Paraphrase TestingEvaluating model behavior by testing multiple surface-form variations of semantically identical inputs.

BrittlenessThe property of a model that performs well on training-distribution phrasings but fails on slight variations.

Surface SensitivityWhen a model's output changes based on surface-level phrasing features rather than underlying semantic content.

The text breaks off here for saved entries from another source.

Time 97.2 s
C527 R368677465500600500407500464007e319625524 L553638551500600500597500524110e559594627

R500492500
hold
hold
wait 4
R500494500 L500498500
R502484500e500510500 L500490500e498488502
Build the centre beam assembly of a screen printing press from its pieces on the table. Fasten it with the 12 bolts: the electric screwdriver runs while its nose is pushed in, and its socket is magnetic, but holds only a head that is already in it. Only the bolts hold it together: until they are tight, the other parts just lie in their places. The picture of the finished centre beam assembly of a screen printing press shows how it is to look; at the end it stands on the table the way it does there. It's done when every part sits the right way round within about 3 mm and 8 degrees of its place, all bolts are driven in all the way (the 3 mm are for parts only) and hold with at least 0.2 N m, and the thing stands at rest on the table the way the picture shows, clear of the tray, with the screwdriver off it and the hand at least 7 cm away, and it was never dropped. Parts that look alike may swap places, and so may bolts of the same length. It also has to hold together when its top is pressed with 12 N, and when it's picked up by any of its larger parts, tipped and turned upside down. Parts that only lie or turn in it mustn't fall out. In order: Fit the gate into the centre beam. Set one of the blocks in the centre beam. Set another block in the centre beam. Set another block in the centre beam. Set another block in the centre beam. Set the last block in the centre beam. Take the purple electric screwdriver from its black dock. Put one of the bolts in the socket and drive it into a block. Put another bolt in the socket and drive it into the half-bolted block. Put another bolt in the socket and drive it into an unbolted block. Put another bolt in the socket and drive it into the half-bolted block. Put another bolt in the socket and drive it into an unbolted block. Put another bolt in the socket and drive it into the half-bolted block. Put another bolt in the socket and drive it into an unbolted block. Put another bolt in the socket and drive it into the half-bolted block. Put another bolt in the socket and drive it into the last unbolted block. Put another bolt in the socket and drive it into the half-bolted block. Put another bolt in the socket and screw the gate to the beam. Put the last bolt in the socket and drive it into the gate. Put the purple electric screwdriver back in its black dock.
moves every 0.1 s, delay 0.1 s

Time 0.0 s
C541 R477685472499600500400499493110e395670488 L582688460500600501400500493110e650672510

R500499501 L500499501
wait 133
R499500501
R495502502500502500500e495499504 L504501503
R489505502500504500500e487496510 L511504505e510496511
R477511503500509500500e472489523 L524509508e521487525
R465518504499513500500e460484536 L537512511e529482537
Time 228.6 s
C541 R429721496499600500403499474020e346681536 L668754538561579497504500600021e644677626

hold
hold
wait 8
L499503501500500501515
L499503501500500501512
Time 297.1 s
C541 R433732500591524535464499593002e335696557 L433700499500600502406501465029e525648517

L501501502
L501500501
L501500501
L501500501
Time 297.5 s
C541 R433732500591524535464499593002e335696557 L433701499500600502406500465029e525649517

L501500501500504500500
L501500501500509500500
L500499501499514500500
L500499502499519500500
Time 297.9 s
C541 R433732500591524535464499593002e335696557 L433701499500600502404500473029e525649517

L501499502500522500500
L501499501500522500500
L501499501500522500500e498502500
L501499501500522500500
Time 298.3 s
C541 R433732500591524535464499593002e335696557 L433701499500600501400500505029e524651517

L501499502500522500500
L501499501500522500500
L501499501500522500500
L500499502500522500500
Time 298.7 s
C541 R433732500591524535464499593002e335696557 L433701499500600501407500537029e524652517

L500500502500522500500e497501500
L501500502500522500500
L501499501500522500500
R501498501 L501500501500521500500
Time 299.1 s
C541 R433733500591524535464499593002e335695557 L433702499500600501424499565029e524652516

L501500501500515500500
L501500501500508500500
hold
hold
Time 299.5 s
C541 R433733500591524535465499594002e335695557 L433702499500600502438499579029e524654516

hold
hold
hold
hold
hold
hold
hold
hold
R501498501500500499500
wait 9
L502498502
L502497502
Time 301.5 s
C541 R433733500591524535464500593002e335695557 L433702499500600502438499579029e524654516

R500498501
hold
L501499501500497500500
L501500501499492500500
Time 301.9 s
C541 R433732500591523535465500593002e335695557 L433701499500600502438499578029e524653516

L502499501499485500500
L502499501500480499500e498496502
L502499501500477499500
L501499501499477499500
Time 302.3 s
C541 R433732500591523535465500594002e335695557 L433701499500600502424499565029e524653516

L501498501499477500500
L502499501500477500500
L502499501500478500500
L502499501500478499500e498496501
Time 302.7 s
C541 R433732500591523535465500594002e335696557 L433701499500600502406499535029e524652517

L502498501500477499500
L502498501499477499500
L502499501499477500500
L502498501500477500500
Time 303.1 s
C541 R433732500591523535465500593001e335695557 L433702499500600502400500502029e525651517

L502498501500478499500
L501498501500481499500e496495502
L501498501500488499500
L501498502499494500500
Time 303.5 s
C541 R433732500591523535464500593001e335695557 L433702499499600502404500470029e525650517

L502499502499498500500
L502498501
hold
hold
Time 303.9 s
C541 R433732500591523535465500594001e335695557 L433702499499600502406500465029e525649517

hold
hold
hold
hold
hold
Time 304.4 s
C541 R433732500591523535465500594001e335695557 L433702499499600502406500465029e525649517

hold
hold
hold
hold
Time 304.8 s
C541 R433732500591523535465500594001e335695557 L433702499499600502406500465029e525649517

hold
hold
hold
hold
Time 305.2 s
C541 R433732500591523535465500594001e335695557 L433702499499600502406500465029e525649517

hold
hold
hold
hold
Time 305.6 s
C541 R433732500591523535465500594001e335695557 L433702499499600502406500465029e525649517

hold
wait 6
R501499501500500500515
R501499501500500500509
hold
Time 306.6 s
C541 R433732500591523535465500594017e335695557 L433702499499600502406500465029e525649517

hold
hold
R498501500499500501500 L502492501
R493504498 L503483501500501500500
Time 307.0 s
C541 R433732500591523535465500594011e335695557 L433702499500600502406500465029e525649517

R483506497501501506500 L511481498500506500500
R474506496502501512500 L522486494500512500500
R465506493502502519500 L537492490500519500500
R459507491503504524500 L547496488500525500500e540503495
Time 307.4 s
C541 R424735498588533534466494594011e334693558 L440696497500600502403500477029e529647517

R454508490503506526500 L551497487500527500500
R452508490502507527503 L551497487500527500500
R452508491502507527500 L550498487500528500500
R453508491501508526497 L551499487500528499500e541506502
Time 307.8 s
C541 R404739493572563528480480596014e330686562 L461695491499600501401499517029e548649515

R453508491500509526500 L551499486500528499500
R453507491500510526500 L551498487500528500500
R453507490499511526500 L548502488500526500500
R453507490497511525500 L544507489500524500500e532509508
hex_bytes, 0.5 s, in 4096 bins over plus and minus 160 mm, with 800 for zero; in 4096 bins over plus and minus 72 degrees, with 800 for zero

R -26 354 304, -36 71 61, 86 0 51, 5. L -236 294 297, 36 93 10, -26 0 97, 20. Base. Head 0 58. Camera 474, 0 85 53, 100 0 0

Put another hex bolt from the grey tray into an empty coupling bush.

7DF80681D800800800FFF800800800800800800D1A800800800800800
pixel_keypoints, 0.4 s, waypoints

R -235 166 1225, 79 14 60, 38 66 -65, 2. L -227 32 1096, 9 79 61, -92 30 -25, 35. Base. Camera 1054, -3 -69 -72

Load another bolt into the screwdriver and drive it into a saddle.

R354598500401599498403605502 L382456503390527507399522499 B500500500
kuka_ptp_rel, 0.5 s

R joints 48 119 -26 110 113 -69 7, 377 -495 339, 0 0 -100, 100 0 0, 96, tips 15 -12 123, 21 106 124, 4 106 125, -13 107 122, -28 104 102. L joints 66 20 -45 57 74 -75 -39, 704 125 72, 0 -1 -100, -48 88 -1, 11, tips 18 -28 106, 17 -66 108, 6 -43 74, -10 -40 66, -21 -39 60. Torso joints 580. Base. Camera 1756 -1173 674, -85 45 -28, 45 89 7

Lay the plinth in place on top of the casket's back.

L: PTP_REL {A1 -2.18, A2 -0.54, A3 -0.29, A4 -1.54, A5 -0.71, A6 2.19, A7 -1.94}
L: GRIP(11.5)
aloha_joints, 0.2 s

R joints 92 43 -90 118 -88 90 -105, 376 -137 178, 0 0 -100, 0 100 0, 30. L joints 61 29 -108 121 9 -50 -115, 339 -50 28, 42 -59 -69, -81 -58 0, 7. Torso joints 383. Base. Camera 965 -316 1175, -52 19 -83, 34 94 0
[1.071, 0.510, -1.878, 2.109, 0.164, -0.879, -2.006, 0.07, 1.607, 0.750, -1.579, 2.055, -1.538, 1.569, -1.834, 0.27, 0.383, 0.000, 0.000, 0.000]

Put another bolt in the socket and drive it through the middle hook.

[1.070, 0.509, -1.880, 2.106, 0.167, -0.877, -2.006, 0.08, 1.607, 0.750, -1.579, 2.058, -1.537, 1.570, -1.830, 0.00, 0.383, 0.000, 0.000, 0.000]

Original Abstract (Expand)

Large Language Models (LLMs) increasingly serve as autonomous reasoning agents in decision support, scientific problem-solving, and multi-agent coordination systems. However, deploying LLM agents in consequential applications requires assurance that their reasoning remains stable under semantically equivalent input variations, a property we term semantic invariance.Standard benchmark evaluations, which assess accuracy on fixed, canonical problem formulations, fail to capture this critical reliability dimension. To address this shortcoming, in this paper we present a metamorphic testing framework for systematically assessing the robustness of LLM reasoning agents, applying eight semantic-preserving transformations (identity, paraphrase, fact reordering, expansion, contraction, academic context, business context, and contrastive formulation) across seven foundation models spanning four distinct architectural families: Hermes (70B, 405B), Qwen3 (30B-A3B, 235B-A22B), DeepSeek-R1, and gpt-oss (20B, 120B). Our evaluation encompasses 19 multi-step reasoning problems across eight scientific domains. The results reveal that model scale does not predict robustness: the smaller Qwen3-30B-A3B achieves the highest stability (79.6% invariant responses, semantic similarity 0.91), while larger models exhibit greater fragility.